He global dollar was trading stable on Friday after the significant drop recorded on Thursday following the data on the slowdown in the inflation in USAwhich also dragged down the currency in the local exchange market.
He dollar indexThe dollar, which compares the greenback to a basket of six major currencies, was trading steady at 104.37 units, close to a one-month low of 104.07 touched the day before.
He dollar in Uruguay It has had a week of ups and downs, but it has managed to stay above $40. Yesterday, it fell 0.11% and closed at 40.021 pesos, according to the exchange rate. Central Bank of Uruguay (BCU).
In the global currency market, the and in stabilized on Friday, a day after the Bank of Japan The U.S. central bank was likely to intervene to shore up the currency after an unexpected drop in U.S. consumer prices led to the dollar’s biggest drop since May. It was down 0.2 percent against the greenback at 159.175.
The Japanese currency, which has been languishing around 38-year lows, strengthened rapidly on Tuesday, sparking speculation that U.S. authorities Tokyo could have stepped in to buy.
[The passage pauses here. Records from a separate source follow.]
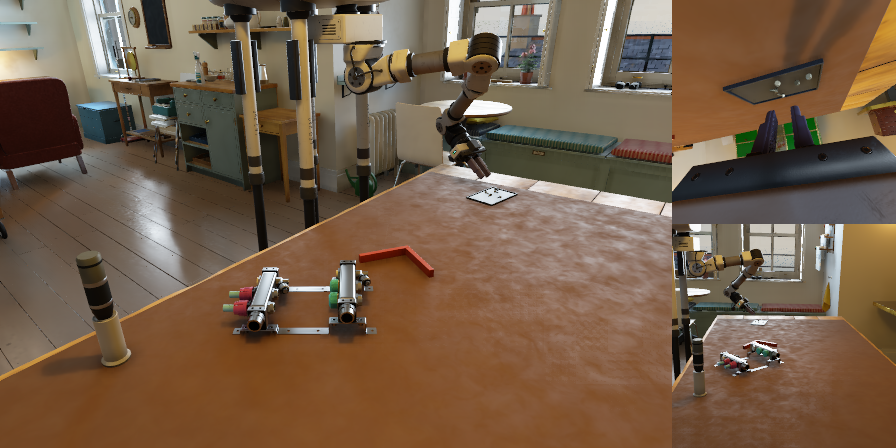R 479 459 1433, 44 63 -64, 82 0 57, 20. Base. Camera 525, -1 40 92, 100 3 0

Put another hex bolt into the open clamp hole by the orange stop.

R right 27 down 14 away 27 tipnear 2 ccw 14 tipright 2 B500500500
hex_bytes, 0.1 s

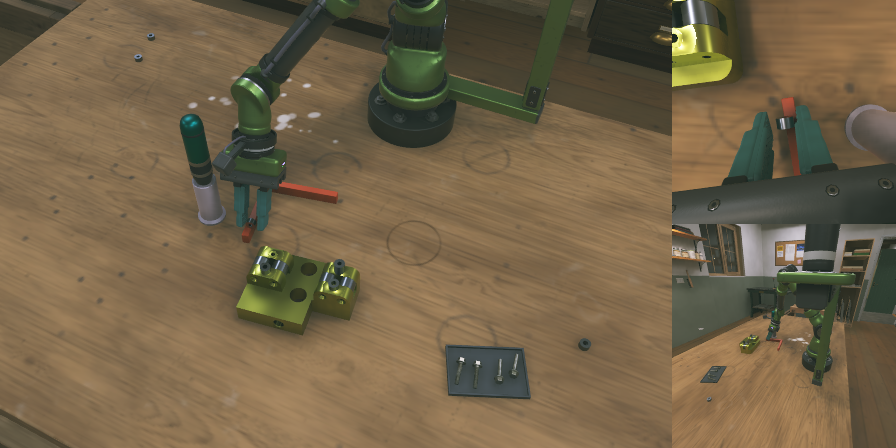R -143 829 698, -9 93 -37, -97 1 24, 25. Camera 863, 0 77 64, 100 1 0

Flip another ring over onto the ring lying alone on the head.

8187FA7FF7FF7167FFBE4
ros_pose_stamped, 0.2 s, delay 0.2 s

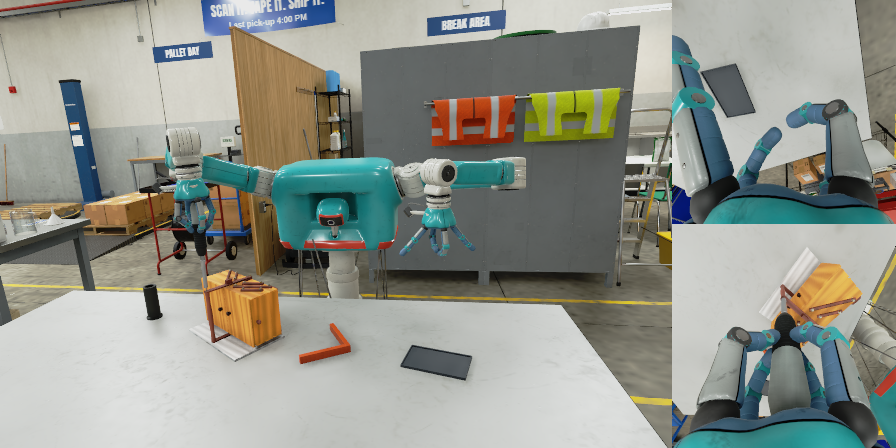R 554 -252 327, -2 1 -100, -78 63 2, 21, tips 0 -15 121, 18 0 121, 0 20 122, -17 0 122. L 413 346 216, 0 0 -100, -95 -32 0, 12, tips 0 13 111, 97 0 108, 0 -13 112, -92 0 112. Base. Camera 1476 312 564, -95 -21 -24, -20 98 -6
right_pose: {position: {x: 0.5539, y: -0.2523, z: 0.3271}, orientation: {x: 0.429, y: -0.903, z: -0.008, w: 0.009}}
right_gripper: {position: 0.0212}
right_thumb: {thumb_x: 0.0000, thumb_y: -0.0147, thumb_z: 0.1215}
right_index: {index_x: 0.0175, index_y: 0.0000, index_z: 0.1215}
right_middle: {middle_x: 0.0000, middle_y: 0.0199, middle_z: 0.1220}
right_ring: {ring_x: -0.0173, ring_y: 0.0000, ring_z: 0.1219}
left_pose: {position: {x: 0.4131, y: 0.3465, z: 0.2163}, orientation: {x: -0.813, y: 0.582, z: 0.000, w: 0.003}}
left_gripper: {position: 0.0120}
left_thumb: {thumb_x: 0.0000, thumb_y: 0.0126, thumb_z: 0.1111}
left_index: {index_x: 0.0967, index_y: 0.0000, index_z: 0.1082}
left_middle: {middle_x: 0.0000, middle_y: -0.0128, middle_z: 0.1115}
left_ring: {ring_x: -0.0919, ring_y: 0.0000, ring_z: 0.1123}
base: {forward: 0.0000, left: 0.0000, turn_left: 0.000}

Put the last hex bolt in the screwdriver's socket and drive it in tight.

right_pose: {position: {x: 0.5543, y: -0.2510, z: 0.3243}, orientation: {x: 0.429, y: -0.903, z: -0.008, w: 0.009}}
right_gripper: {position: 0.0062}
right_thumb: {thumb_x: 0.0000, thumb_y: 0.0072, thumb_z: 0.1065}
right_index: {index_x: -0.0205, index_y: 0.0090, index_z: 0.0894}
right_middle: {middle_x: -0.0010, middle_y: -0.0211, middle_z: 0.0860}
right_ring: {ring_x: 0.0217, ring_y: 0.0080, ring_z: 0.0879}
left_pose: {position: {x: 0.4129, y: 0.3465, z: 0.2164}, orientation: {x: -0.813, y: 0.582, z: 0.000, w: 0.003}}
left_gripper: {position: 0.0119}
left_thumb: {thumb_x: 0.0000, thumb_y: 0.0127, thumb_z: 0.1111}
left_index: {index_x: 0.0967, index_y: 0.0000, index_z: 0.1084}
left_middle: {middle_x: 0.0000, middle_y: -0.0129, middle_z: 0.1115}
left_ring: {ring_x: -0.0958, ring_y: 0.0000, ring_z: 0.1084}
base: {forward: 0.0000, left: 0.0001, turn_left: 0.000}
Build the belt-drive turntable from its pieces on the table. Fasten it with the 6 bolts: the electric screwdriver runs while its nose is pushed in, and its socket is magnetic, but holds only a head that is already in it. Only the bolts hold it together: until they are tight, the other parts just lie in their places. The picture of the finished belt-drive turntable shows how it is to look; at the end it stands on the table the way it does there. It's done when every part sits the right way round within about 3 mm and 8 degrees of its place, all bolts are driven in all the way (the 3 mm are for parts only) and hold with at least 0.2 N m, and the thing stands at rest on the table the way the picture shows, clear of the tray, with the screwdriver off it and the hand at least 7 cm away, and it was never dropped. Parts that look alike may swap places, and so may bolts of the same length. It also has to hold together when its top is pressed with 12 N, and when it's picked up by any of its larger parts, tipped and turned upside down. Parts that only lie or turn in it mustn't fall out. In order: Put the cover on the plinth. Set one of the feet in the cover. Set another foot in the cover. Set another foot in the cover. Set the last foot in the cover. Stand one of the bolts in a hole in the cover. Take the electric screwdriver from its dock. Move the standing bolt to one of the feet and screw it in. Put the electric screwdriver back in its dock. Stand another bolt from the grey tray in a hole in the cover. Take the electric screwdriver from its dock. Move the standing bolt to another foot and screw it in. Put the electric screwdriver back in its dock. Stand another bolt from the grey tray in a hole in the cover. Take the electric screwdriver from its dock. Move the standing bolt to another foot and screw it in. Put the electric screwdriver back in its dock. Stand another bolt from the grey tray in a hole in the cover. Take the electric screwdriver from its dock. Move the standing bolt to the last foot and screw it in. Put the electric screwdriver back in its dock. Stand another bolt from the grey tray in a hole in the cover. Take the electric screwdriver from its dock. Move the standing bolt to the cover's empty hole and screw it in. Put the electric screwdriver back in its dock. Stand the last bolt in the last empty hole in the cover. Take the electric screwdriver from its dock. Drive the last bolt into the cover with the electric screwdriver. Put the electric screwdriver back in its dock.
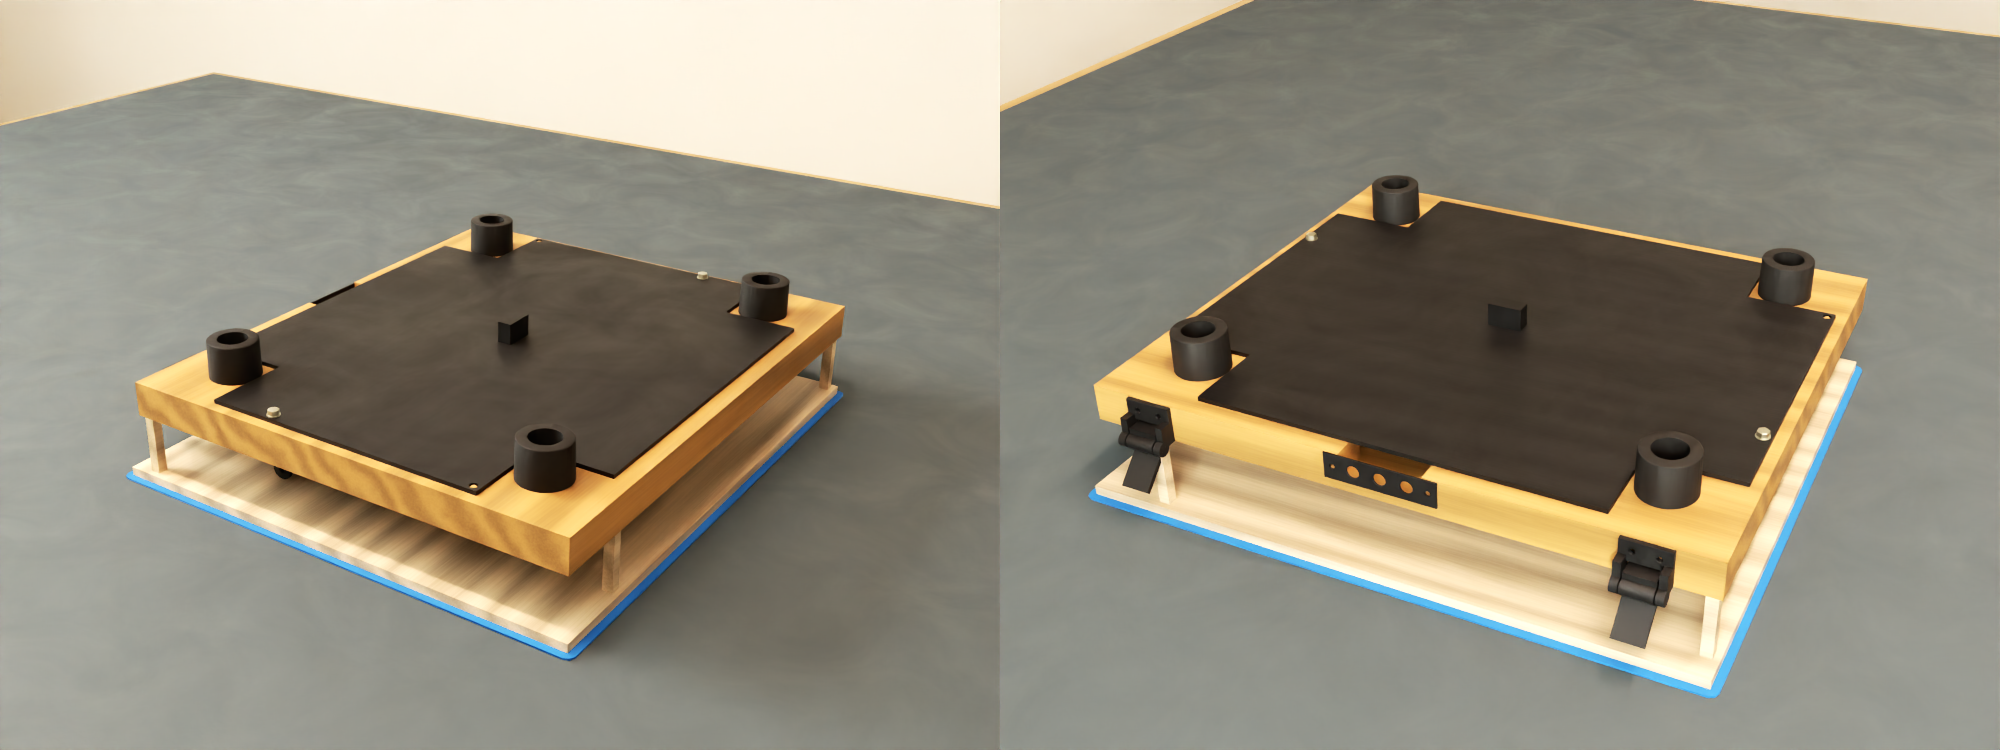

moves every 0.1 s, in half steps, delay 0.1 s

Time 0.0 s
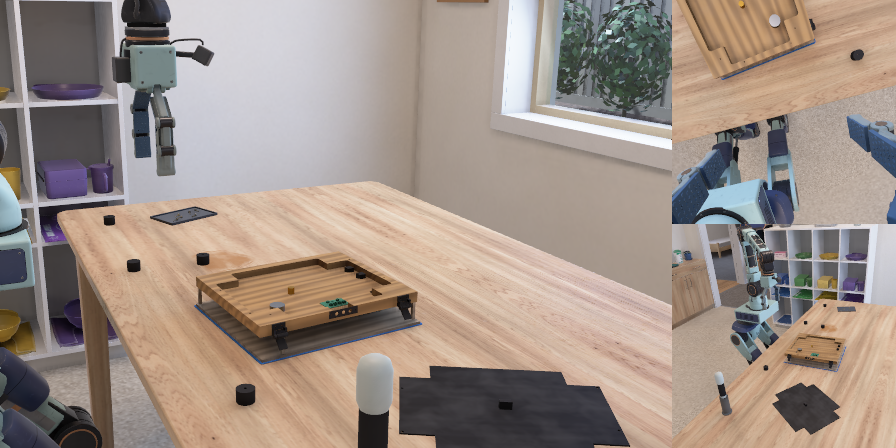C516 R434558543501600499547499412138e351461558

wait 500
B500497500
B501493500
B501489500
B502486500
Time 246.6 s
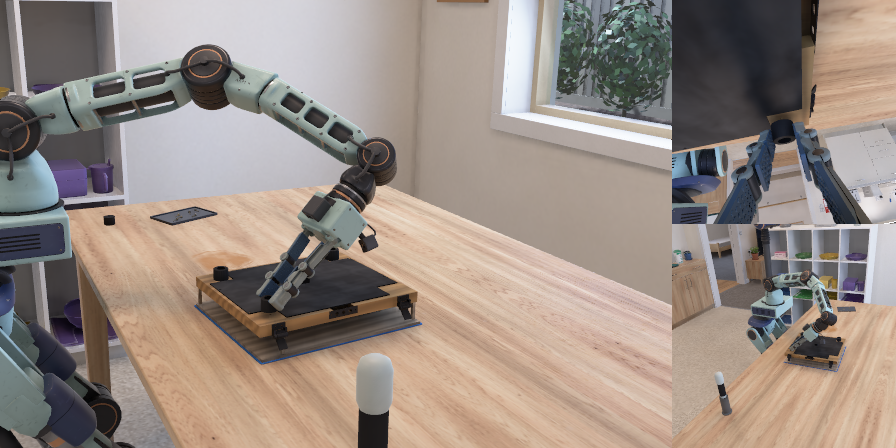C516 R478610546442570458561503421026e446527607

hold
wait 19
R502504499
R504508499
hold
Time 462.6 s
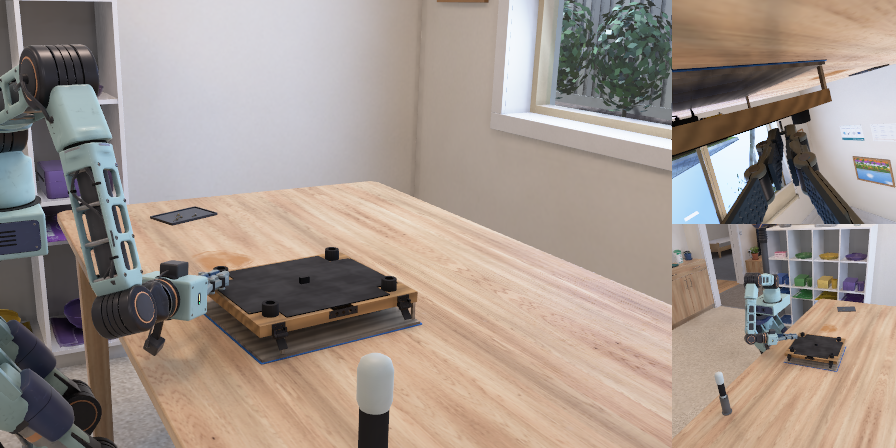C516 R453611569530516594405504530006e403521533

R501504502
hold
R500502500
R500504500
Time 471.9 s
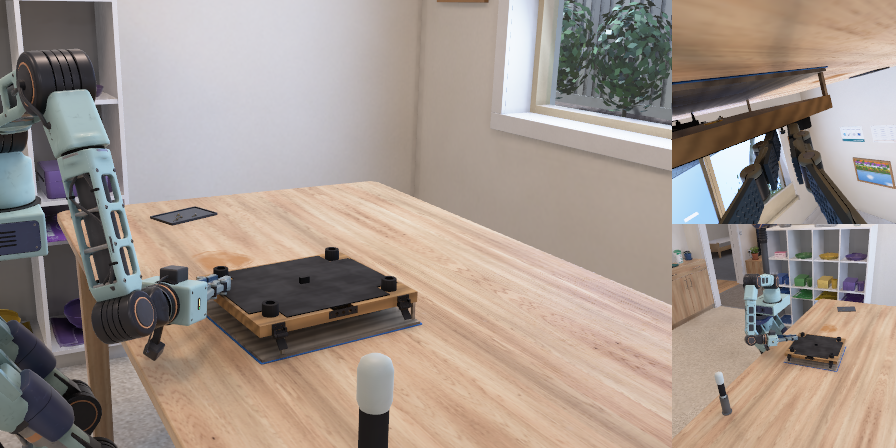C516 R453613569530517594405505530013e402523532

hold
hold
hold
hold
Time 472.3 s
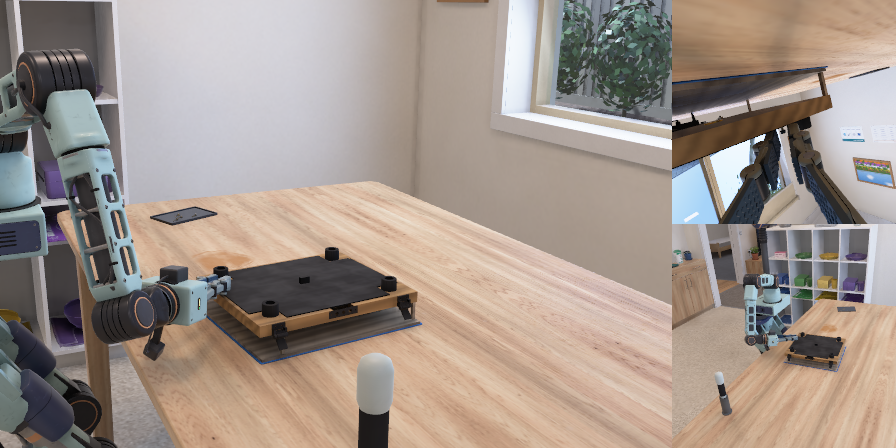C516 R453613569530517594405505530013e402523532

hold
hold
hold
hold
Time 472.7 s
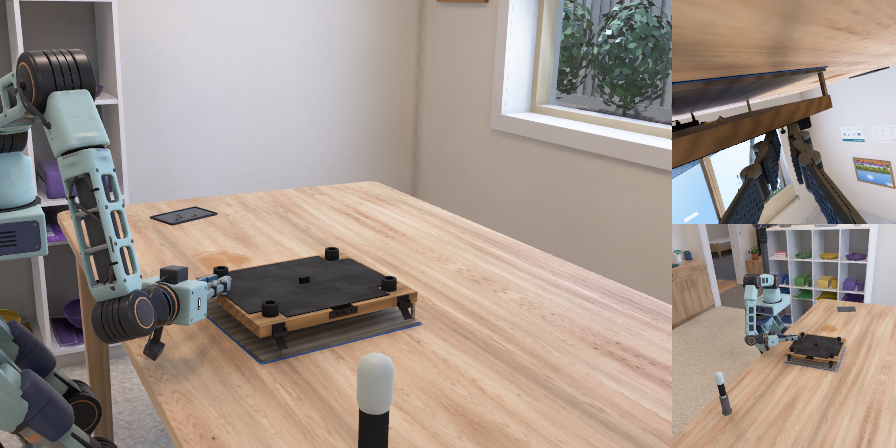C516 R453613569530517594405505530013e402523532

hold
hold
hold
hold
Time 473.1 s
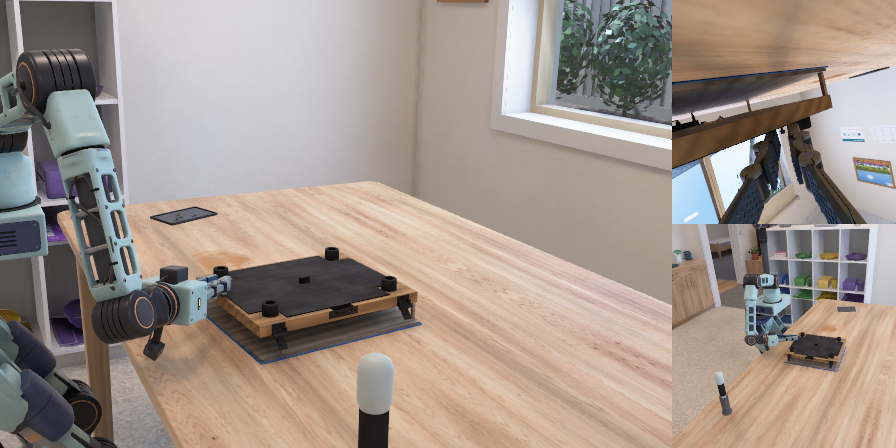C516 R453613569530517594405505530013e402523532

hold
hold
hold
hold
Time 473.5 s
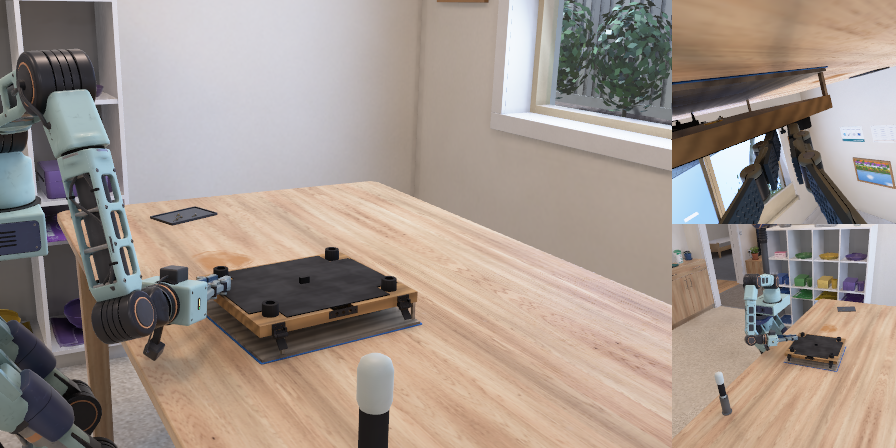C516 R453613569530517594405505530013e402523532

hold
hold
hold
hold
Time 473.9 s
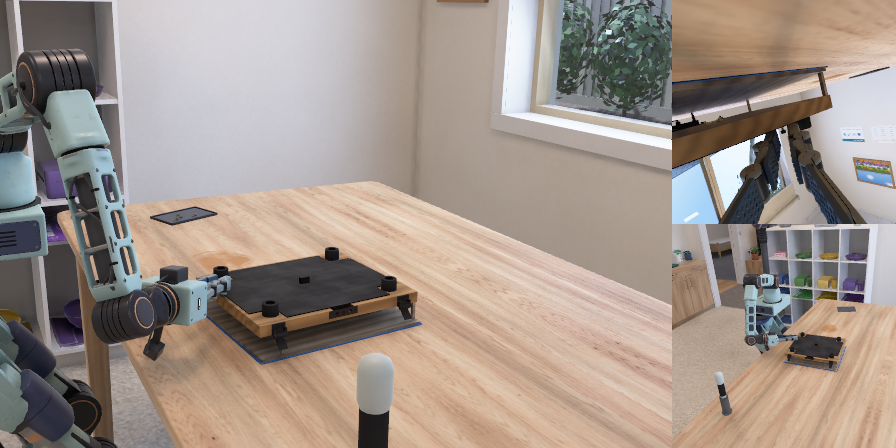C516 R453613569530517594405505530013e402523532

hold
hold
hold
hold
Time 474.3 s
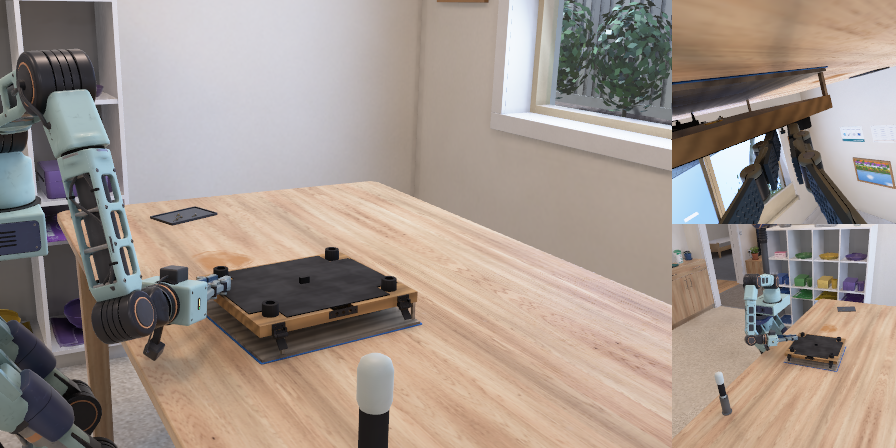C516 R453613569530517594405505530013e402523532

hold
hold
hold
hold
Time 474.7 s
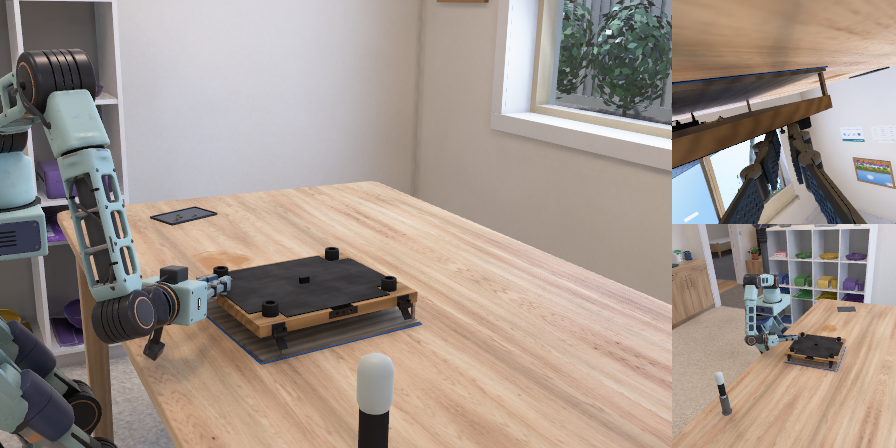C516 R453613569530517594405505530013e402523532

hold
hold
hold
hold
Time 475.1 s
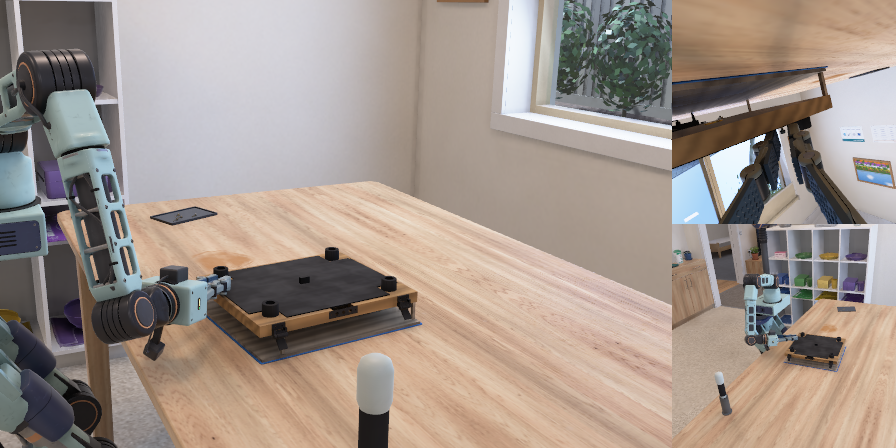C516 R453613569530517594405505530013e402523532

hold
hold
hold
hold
Bank of Japan daily trading data on Friday suggested the bank spent between 3.37 trillion yen and 3.57 trillion yen ($21.18 billion to $22 billion) buying yen on Thursday, less than three months after its last foray into the market.
“It looks like it will be a volatile day, with markets nervous about intervention, but trading ‘carry trade’ “Yen prices remain very attractive to short and the change in the fundamental story is only marginal after last night’s healthier US CPI,” said Charu Chanana, of the Saxo.
He euro rose 0.15% to $1.08835, just below the one-month high touched on Thursday, while the pound sterling was hovering near a nearly one-year high reached on Thursday. In its last trading it was trading at $1.2948, after news that the US economy United Kingdom grew faster than expected in May, which could reduce the chances of a rate cut in August.